To achieve functional hair follicle regeneration, it is essential that the engrafted follicle be able to connect to the arrector pili muscle and nerve, and that the follicle has a piloerection capability. The possibility of reconstituting the niche for arrector pili muscle development, in which the cells express NPNT, was demonstrated in the bulge region of the bioengineered pelage (Fig. 4a). The bulge region of a natural pelage follicle is connected to the arrector pili muscle, which is composed of calponin-positive smooth muscle, but not troponin-positive striated muscle, and is innervated through the development of neuromuscular junctions, which surround the arrector pili muscle with sympathetic nerve fibres that extend from a deep dermal nerve plexus (Fig. 6a). All bioengineered pelage follicles were observed to connect to the calponin-positive arrector pili muscle, but not the troponin-positive striated muscle, and to connect to the nerve fibres at the bulge region. These connections were also observed in the natural pelage follicle (n=10; Fig. 6a). The bioengineered vibrissa follicles were connected to the troponin-positive striated muscle cells at the hair bulb regions but not to calponin-positive smooth muscle, in any other areas, which is similar to the structure of the natural vibrissa follicle (Fig. 6a). The bioengineered vibrissa follicles were also connected to nerve fibres, and they formed neuron-follicular junctions in an ORS layer of the bulge region (Fig. 6a).These results indicate that the bioengineered hair follicles have a piloerection ability that is comparable to that of natural follicles. These findings indicated that our bioengineered follicles could induce selective connections with the appropriate types of muscles and nerve fibres, and they showed that these follicles were able to achieve piloerection through the rearrangement of stem cells and their niches
Figure 7: Model of the autonomous connections of the bioengineered hair follicles with surrounding tissues in adult skin.

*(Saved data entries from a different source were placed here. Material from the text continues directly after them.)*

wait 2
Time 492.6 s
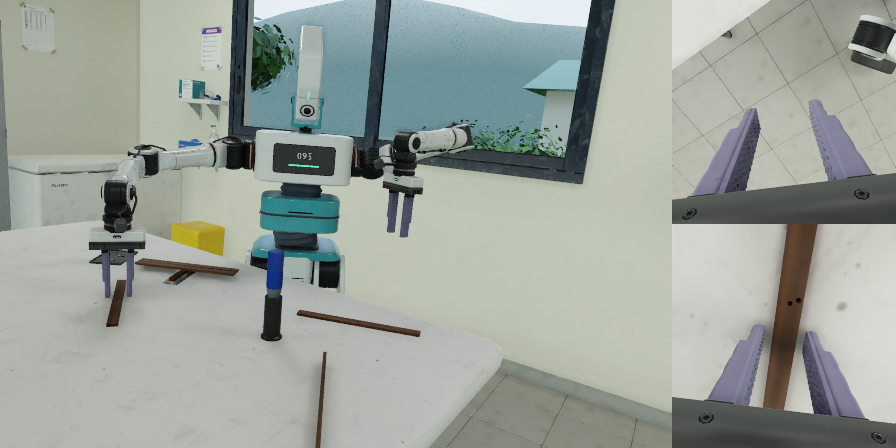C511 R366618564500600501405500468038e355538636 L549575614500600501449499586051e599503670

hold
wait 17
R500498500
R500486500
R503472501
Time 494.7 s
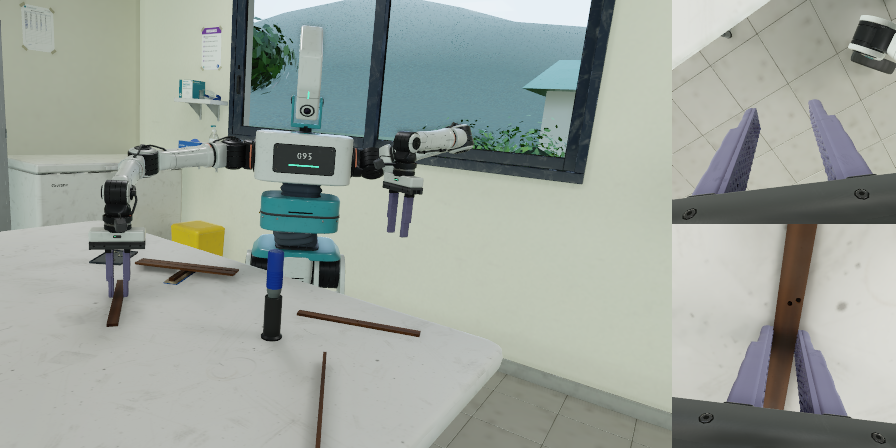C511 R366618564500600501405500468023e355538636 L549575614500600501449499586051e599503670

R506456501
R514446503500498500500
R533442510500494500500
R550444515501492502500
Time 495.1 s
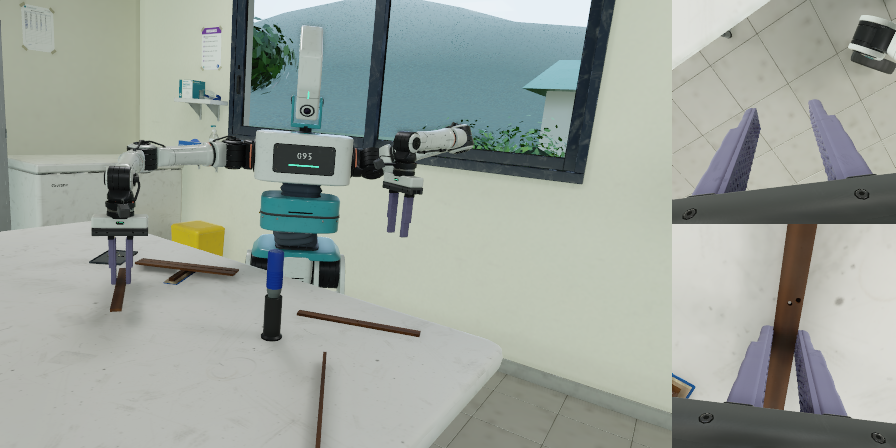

The bioengineered pelage and vibrissa follicles were connected with other tissues such as nerve fibres, arrector pili muscles and striated muscle, which were derived from host and/or donor cells. The bioengineered pelage follicle autonomously connected with smooth muscle as a result of the reproduction of the NPNT-expressing bulge region in a manner similar to that of the natural pelage. Neither NPNT expression nor smooth muscle connection was detected in bulge regions of the natural and bioengineered vibrissa follicles.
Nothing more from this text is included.